20 wt % of byproducts of aromatic carboxylic acid alkylester preparation processes composed mainly of MBZ (11.9%), MT (18.7%), MFB (54.8%) and DMT (9.6%) was dissolved in ethylbenzene, after which 0.1 wt % of dimethyldisulfide was added thereto, thus preparing a reactant, which was then fed at a rate of 0.5 cc/min into a fixed-bed continuous reactor filled with 5 cc of a NiWS/Nb2O5 catalyst. As such, the reaction was carried out under conditions of a reaction temperature of 300° C., a reaction pressure of 30 atm and H2=50 cc/min, producing aromatic hydrocarbon compounds composed mainly of benzene, toluene and xylene.
Preparation and Sulfidation of NiWS/Nb2O5 Catalyst
This catalyst was prepared by supporting about 15 wt % of W and about 3 wt % of Ni on a niobia support having a diameter of 1 mm. Specifically, the niobia support was impregnated with an aqueous solution of ammonium metatungstate hydrate (AMT) dissolved in distilled water, dried at 150° C. for 2 hr and then continuously fired at 500° C. for 2 hr, thus preparing WO3/Nb2O5.
The WO3/Nb2O5 catalyst was impregnated with a solution of NNH in distilled water, dried at 150° C. for 2 hr and continuously fired at 500° C. for 2 hr, thus preparing a NiW/Nb2O5 catalyst, which was then sulfided in the same manner as in Example 1.
20 wt % of a mixture of byproducts of aromatic carboxylic acid and/or aromatic carboxylic acid alkylester preparation processes composed mainly of MBZ (19.5%), TAD (37.7%), CBA (7.5%), IPA (21.1%), MBZ (1.1%), MT (1.7%), MFB (5.0%) and DMT (0.9%) was mixed with ethylbenzene, after which 0.1 wt % of dimethyldisulfide was added thereto, thus preparing a reactant, which was then fed at a rate of 0.5 cc/min into a fixed-bed continuous reactor filled with 5 cc of a CuMoS/Al2O3 catalyst. As such, the reaction was carried out under conditions of a reaction temperature of 330° C., a hydrogen pressure of 30 atm and H2=50 cc/min, producing aromatic hydrocarbon compounds composed mainly of benzene, toluene, and xylene.
Preparation and Sulfidation of CuMo/Al2O3 Catalyst
This catalyst was prepared by supporting about 10 wt % of Mo and about 3 wt % of Co on an alumina support having a diameter of 1 mm. Specifically, the alumina support was impregnated with an aqueous solution of AHM dissolved in distilled water, dried at 150° C. for 2 hr and then continuously fired at 500° C. for 2 hr, thus preparing MoO3/Al2O3.
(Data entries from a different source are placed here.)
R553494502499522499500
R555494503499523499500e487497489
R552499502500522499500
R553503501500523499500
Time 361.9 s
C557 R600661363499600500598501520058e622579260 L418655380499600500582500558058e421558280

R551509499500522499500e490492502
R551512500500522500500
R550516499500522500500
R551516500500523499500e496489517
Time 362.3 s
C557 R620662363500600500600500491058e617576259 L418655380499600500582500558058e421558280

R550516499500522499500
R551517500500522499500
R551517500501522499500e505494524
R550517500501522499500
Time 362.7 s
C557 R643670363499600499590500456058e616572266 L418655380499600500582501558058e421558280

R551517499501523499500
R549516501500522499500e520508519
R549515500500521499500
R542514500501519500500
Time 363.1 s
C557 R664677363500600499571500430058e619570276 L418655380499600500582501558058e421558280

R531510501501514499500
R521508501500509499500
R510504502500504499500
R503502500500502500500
The MoO3/Al2O3 catalyst was impregnated with a solution of copper nitrate hydrate in distilled water, dried at 150° C. for 2 hr and continuously fired at 500° C. for 2 hr, thus preparing a CuMo/Al2O3 catalyst, which was then sulfided under the same conditions as in Example 1, and the reaction test was performed.
A mixture of byproducts of aromatic carboxylic acid and/or aromatic carboxylic acid alkylester preparation processes composed mainly of MBZ (8.7%), TAD (15.0%), CBA (4.1), IPA (11.6%), MBZ (21.5%), MT (23.0%), MFB (10.0%) and DMT (5.0%) was added with 0.5 wt % of dimethyldisulfide, thus preparing 10 g of a reactant, which was then fed together with 50 g of hexadecane, 1.5 g of NiMoS/SiO2 catalyst having a size of 100 mesh or less and hydrogen into a batch reactor. As such, the reaction was carried out under conditions of a reaction temperature of 320° C., a reaction pressure of 55 atm and a reaction time of 6 hr, producing aromatic hydrocarbon compounds composed mainly of benzene, toluene and xylene.
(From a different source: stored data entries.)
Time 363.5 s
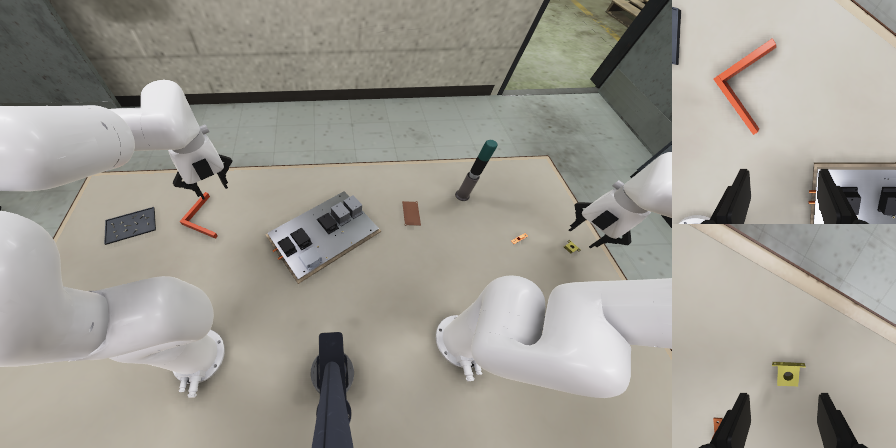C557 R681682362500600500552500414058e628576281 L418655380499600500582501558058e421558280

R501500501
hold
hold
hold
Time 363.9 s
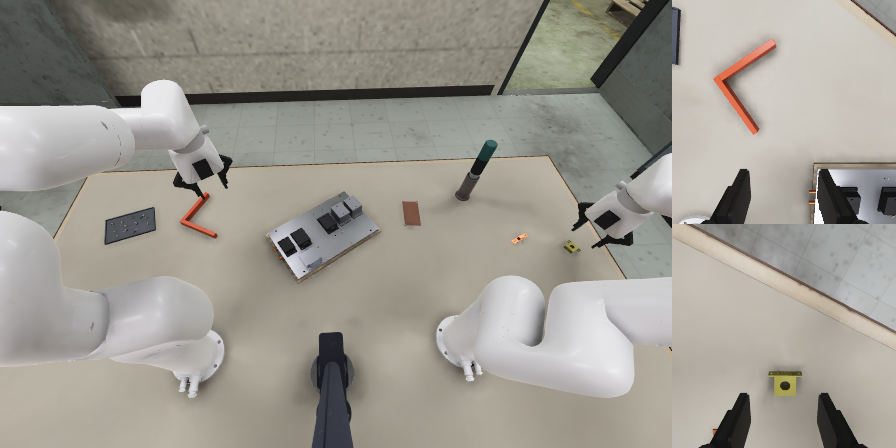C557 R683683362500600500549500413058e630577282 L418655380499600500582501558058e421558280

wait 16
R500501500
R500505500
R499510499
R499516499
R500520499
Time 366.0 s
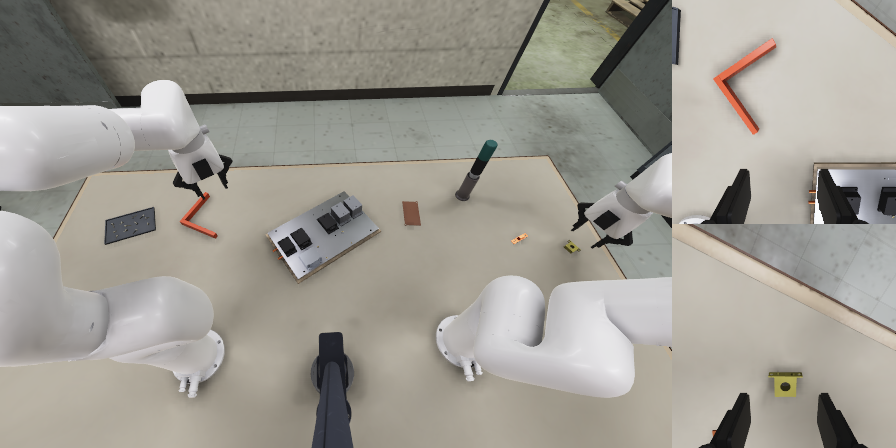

Preparation and Pretreatment of NiMo/SiO2 Catalyst
This catalyst was prepared and sulfided in the same manner as in Example 1, with the exception that silica was used instead of zirconia. The resulting catalyst was milled to a size of 100 mesh or less.
The compositions of the liquid reaction products of Examples 1 to 7 and the amounts (unit: %) thereof are given in Table 1 below (ethylbenzene used as the mixing solvent is not shown).
20 wt % of byproducts of aromatic carboxylic acid preparation processes composed mainly of BZA (21.4%), TAD (41.4%), CBA (8.3%) and IPA (23.2%) was mixed with hexadecane, after which 0.1 wt % of dimethyldisulfide was added thereto, thus preparing a reactant, which was then fed at a rate of 0.3 cc/min into a fixed-bed continuous reactor filled with 3 cc of a Ni2P/TiO2catalyst. As such, the reaction was carried out under conditions of a reaction temperature of 330° C., a reaction pressure of 30 atm and H2=50 cc/min, producing aromatic hydrocarbon compounds composed mainly of benzene, toluene and xylene.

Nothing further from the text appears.